— Но дело не ограничилось только фразами, — вздохнула Ирина Евгеньевна. — После того как случился наш с Виктором развод, Алена увлеклась готической тематикой: начала одеваться во все темное и черное, покупать соответствующую атрибутику. Я не препятствовала, так как думала, что девочка повзрослеет и оставит все это. Это продолжалось до института. Потом Алена вроде бы начала отходить от всей этой мрачности. Я тогда только обрадовалась. Нельзя же все время придавать себе траурный вид. Но этой весной как будто все вернулось назад. Вдобавок Алена стала слушать очень депрессивную, тяжелую музыку, хотя, в общем, никогда не была меломаном. Будь у нее светлые волосы, она и их бы покрасила в черный цвет. — Женщина горько усмехнулась. — Я снова попыталась поговорить с дочерью, но она не пожелала идти на откровенность. Опять заявила, что все нормально, что все не так, как мне кажется. Когда я сделала еще одну попытку, Алена просто вежливо, но жестко попросила оставить ее в покое. Она — очень упертый человек. Если не захочет — ты и слова не вытянешь. Вот тогда я заподозрила, не попала ли она в секту к каким-нибудь сатанистам.
— Разумеется, напрямую вы об этом не спрашивали?
— Нет. Это бы ничего не дало.
— А с ее отцом, вашим бывшим мужем, вы не делились подозрениями?
— Делилась. Я звонила Виктору, рассказала ему. Он мне ответил, что виделся с Аленой недавно, разговаривал с ней. И если никакой опасности нет, то не стоит вмешиваться, мол, девочка перебесится и успокоится. Но мне все равно тревожно. Признаюсь честно, я даже боюсь за Алену.
— Сколько лет вашей старшей дочери?
— Двадцать.
Да уж, человек практически взрослый, но еще с детскими прибабахами. Таких легче всего втянуть в какие-нибудь авантюры, как правило сомнительного характера. Притом не важно, религиозного или политического оттенка. Хотя, как показывают наблюдения, в религиозные секты чаще всего попадают люди моего возраста и старше, а всякие юнцы — в какие-нибудь радикальные движения. Не без исключений, конечно, но по большей части.

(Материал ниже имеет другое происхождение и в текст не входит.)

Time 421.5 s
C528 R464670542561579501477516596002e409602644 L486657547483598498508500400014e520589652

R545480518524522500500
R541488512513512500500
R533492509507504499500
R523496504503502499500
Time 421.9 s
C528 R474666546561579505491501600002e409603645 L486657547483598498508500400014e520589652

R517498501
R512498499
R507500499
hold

— Скажите, а чисто теоретически вашу дочь смогли бы заманить в секту или, допустим, какую-нибудь молодежную группировку? Это в ее характере — сойтись с подобными компаниями и повестись на их агитацию?
— Я думала об этом. С одной стороны, Алена — человек некомпанейский. К тому же мозги у нее есть, она умная девочка. Но с другой — вы же знаете, какие там люди, как они могут подобрать нужные слова, чтобы заманить человека в свои сети.
Не знаю лично, но наслышана. Как правило, лидеры всяких сект и партий хорошие психологи. Они знают, как и чем завлечь потенциальных адептов и, как справедливо заметила клиентка, подобрать нужные слова, чтобы забить голову своими идеями.
— А с ее друзьями или подругами вы не пытались поговорить? Может, они в курсе причины странного поведения вашей дочери?
— Видите ли, у Алены почти нет подруг. Есть пара приятельниц, с которыми она поддерживает, условно говоря, дружеские отношения. Но я их видела от силы раза два. Дочь скрывает ото всех свою личную жизнь. Я даже не знаю толком, что это за приятельницы, кто они и откуда. Даже как их зовут, не в курсе.
— А молодые люди, поклонники?
— Здесь я знаю еще меньше. Вроде бы у Алены был ухажер, еще зимой. До того, как начались все эти странности. Но я не знаю, кто это. Я же говорю, моя старшая дочь — очень скрытный человек. Она даже домой никого не приводит, хотя я никогда бы не стала запрещать этого. Но, как мне кажется, Алена рассталась с этим парнем. На девушку, которая ходит на свидания, даже тайком, она сейчас вряд ли похожа.
— А с младшей дочерью вы не разговаривали? Может быть, она в курсе, что происходит с ее сестрой?
На лицо Рахимовой набежала тень.
— Это маловероятно. У моих дочерей ровные, но не дружеские отношения.
Последняя фраза была сказано с такой интонацией, что я поняла: женщина больше ни слова не скажет о взаимоотношениях сестер. Впрочем, тут и так несложно угадать — сестры друг друга недолюбливают и уж точно не будут делиться друг с другом своими переживаниями.